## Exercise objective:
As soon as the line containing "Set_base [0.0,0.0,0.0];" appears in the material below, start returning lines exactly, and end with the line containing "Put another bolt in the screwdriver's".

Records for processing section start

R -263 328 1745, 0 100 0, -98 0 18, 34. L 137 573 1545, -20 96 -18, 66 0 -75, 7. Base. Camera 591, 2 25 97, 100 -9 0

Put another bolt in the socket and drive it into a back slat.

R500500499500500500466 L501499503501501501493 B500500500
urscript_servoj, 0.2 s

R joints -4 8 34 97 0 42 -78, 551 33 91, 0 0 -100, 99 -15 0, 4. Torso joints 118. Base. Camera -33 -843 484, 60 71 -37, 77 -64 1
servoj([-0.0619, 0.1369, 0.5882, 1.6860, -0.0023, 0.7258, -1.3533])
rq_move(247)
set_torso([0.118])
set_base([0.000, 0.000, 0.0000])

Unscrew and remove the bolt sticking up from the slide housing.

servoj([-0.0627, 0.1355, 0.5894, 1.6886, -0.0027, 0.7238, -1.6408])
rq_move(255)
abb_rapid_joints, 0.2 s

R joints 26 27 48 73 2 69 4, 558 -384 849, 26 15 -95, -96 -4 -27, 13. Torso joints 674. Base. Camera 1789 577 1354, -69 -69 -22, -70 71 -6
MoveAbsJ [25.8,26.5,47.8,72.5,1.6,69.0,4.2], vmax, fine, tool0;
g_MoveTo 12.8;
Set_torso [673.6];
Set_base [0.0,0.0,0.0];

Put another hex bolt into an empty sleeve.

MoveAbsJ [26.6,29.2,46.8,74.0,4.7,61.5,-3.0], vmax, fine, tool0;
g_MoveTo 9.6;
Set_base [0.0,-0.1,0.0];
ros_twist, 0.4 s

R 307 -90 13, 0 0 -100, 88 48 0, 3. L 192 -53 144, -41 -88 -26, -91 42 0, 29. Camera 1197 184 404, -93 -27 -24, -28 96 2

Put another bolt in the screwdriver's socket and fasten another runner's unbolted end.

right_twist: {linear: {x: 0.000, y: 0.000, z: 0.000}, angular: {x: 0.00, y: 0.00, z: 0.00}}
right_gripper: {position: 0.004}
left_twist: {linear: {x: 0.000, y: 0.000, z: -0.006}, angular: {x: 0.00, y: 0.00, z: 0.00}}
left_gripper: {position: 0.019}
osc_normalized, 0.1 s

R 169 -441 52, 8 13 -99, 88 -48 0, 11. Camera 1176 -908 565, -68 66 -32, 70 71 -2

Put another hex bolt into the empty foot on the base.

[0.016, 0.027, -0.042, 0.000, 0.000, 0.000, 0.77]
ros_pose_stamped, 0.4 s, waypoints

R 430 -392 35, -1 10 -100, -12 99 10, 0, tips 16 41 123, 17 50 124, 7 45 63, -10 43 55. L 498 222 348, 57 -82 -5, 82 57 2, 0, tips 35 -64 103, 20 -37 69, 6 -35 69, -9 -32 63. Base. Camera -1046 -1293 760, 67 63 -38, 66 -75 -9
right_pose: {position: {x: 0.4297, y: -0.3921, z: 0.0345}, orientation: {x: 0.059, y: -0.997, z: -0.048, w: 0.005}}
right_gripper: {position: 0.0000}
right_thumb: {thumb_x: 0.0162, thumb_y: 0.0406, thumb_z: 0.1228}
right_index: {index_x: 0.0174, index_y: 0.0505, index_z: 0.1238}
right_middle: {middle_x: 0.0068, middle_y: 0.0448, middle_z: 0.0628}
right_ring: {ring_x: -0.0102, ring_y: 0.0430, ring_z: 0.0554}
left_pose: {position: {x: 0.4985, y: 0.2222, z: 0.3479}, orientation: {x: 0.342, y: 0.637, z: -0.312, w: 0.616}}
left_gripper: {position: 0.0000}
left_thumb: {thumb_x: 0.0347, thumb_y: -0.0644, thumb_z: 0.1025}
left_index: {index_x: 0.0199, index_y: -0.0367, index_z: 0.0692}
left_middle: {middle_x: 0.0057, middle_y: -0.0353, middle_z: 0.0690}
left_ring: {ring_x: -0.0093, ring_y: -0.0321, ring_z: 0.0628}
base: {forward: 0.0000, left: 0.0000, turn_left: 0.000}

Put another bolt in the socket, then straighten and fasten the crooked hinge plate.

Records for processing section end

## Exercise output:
Set_base [0.0,0.0,0.0];

Put another hex bolt into an empty sleeve.

MoveAbsJ [26.6,29.2,46.8,74.0,4.7,61.5,-3.0], vmax, fine, tool0;
g_MoveTo 9.6;
Set_base [0.0,-0.1,0.0];
ros_twist, 0.4 s

R 307 -90 13, 0 0 -100, 88 48 0, 3. L 192 -53 144, -41 -88 -26, -91 42 0, 29. Camera 1197 184 404, -93 -27 -24, -28 96 2

Put another bolt in the screwdriver's socket and fasten another runner's unbolted end.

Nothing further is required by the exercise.